Some data have poor locality: they are accessed only once after being brought into the cache from memory. Prefetching these data could evict data with good locality from the cache and cause future cache misses. Based on this observation, we can make an improvement by forcing data with poor locality to occupy only a subset of the cache, while reserving a different part of the cache for data with good locality. Therefore, prefetching the data with poor locality would only evict other data of the same type, and data with good locality will stay in its own subsection of the cache.

While it is easy for a programmer to distinguish data with good or poor locality, it is difficult for the computer to automatically make that decision. With prefetching set hints, the programmer provides a "hint" whether a particular piece of data should reside in the streamed or the retained portion of the cache, and the processor will place the data appropriately according to the hint.

With the growing popularity of streaming multimedia files, the cache pollution by streaming data is creating more problem than ever before. Prefetching with set hints looks promising to solve this problem. Additionally, because it introduces very little change to the memory architecture, it is an appealing low-cost solution to handling data with poor locality. The simplicity of its implementation promises to be a very elegant solution for the applications that would benefit from it.

This paper explores the application of the set hints with the MPEG decoding application. The rest of this paper is organized as follows. Section 2 presents the background information for MPEG video and why the application may benefit from the set hints. Section 3 mentions previous work done with set hints. Section 4 describes the implementation of the simulation environment. Section 5 presents the results of our simulation. Section 6 discusses the various causes behind the outcome. Sections 7 and 8 describe possible future work and conclude the paper.

MPEG Background

2.1 Decoder

MPEG is the standard for coding video and audio streams onto compressed digital format to conveniently transport them over the network. In the case of video, MPEG takes advantage of the spatial redundancy within each frame (e.g. single-colored background), and the temporal redundancy between frames (e.g. only a small part of the picture changes from frame to frame) to achieve the encoding. The decoding process is just the reversal of the encoding process. Many decoders support both MPEG-1 and MPEG-2 decoding, and these two standards, as opposed to other MPEG video standards, appear to be the most prevalent on the web both in terms of available software and available information.

Figure 1. Video Stream Hierarchy [1].

Figure 1 shows the structure of an MPEG video bitstream. It is made of a sequence of GOPs (group of pictures), each of which is made of a series of frames (pictures), each of which is composed of a number of slices, each of which is composed of macroblocks. The encoding and decoding are done in the unit of a macroblock. A macroblock is 16-by-16 pixels in size and is made of 4 blocks. The beginning of each level in this hierarchy is marked by an appropriate header. More specifically, a sequence header announces the following GOPs; each GOP has a GOP header that announces the pictures; and so on.

In an encoded video stream, there are three kinds of frames: I (intra) frames, P (predicted) frames, and B (bi-directional) frames.

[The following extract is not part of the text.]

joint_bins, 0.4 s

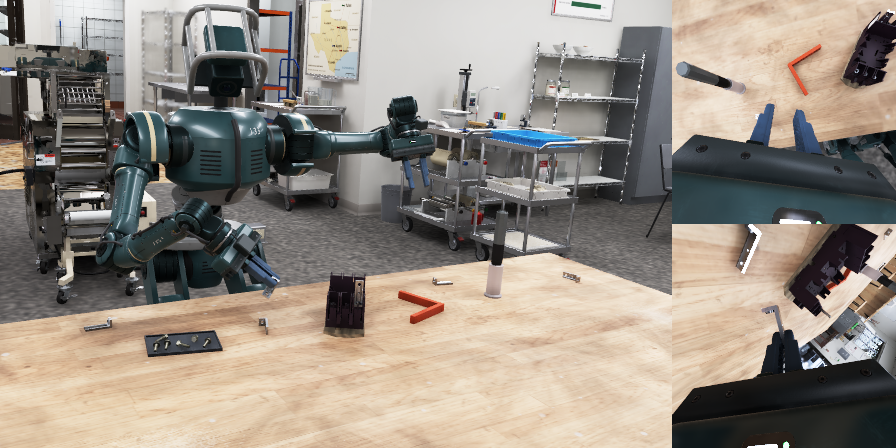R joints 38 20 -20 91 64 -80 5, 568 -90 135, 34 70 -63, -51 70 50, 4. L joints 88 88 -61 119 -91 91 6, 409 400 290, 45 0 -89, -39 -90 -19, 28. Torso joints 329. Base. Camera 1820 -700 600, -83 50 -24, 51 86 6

The I frames are stand-alone, and contain a complete image, using only the spatial redundancy for compression. The P frames can use the closest previous I or P frame for reference, thus utilizing temporal redundancy in addition to spatial redundancy. The B frames achieve the highest level of compression by referring to the closest previous as well as the closest subsequent I or P frames. The B frames themselves cannot be used as references to other frames. Figures 2 and 3 illustrate the interframe relationships just described. Notice that, because of these inter-dependencies, the encoding and decoding orders of frames are different from the display order. As shown in Figure 4, the I and P frames must be decoded before the B frame that needs them. Having these B frames interleaving among I and P frames results in better compression. However, this interleaving places a heavier demand on the memory system because decoding each macroblock of the B frame requires reading two additional macroblocks from two different frames.

Figure 2. Bi-directional Prediction [1]. Figure 3. Forward Prediction [1].

Figure 4. Display order vs. video stream (decode) order.

2.2 Cache Behavior

We have found only one previous work [14] that deals with optimizing data cache performance of an MPEG video decoder. This work classified the data set of a decoder into logical categories depending on access type (read/write) and fraction of references. Table 1 reproduces their findings. Our MPEG experiments were run based on these results. The Input and Output are clearly streaming data. The read-only Tabular constants are retained data. The Reference data is accessed often but is too large to fit into any primary cache of reasonable size, so we decided to treat them as streamed data. That way, they will not evict data marked as retained, and a large portion of them may stay in the secondary data, incurring only a minor penalty compared to going out to main memory. The remaining types, Block and State, are accessed often (more than half of total data accesses) and are small enough to be treated as retained without interfering with other retained data in the cache.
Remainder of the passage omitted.